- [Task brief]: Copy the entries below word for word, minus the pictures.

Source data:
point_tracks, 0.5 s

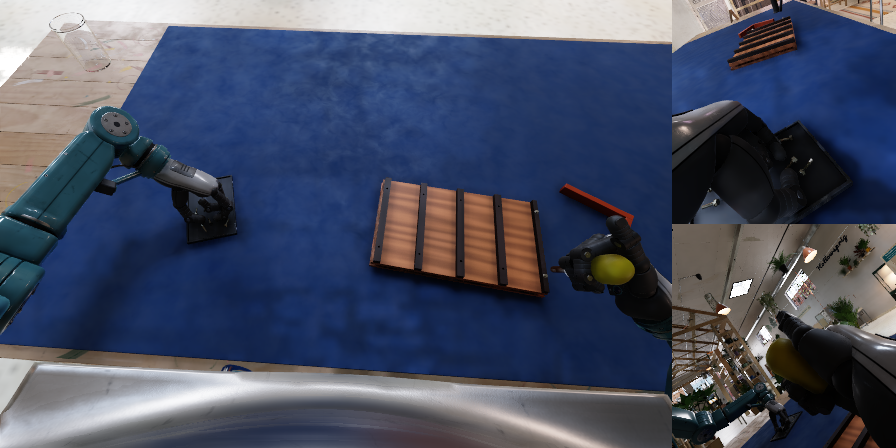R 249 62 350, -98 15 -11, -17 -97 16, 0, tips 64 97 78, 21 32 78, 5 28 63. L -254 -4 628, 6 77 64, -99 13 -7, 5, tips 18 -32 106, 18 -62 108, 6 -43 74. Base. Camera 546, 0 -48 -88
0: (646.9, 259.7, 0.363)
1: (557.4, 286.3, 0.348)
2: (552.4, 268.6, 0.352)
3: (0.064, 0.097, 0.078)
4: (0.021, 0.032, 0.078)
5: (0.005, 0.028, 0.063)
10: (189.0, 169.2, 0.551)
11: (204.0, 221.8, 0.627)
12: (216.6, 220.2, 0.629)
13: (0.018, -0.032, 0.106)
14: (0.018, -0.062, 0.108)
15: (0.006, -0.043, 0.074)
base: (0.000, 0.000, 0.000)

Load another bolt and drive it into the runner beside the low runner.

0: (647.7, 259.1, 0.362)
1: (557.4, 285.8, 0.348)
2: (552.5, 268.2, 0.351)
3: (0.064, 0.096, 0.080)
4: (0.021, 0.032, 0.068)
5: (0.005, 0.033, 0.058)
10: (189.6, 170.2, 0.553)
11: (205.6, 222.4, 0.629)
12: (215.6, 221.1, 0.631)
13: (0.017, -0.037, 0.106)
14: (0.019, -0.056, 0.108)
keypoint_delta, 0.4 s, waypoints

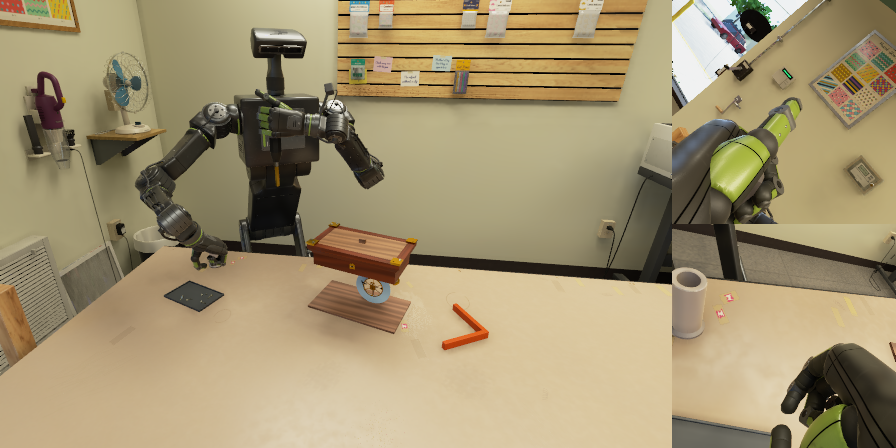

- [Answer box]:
point_tracks, 0.5 s

R 249 62 350, -98 15 -11, -17 -97 16, 0, tips 64 97 78, 21 32 78, 5 28 63. L -254 -4 628, 6 77 64, -99 13 -7, 5, tips 18 -32 106, 18 -62 108, 6 -43 74. Base. Camera 546, 0 -48 -88
0: (646.9, 259.7, 0.363)
1: (557.4, 286.3, 0.348)
2: (552.4, 268.6, 0.352)
3: (0.064, 0.097, 0.078)
4: (0.021, 0.032, 0.078)
5: (0.005, 0.028, 0.063)
10: (189.0, 169.2, 0.551)
11: (204.0, 221.8, 0.627)
12: (216.6, 220.2, 0.629)
13: (0.018, -0.032, 0.106)
14: (0.018, -0.062, 0.108)
15: (0.006, -0.043, 0.074)
base: (0.000, 0.000, 0.000)

Load another bolt and drive it into the runner beside the low runner.

0: (647.7, 259.1, 0.362)
1: (557.4, 285.8, 0.348)
2: (552.5, 268.2, 0.351)
3: (0.064, 0.096, 0.080)
4: (0.021, 0.032, 0.068)
5: (0.005, 0.033, 0.058)
10: (189.6, 170.2, 0.553)
11: (205.6, 222.4, 0.629)
12: (215.6, 221.1, 0.631)
13: (0.017, -0.037, 0.106)
14: (0.019, -0.056, 0.108)
keypoint_delta, 0.4 s, waypoints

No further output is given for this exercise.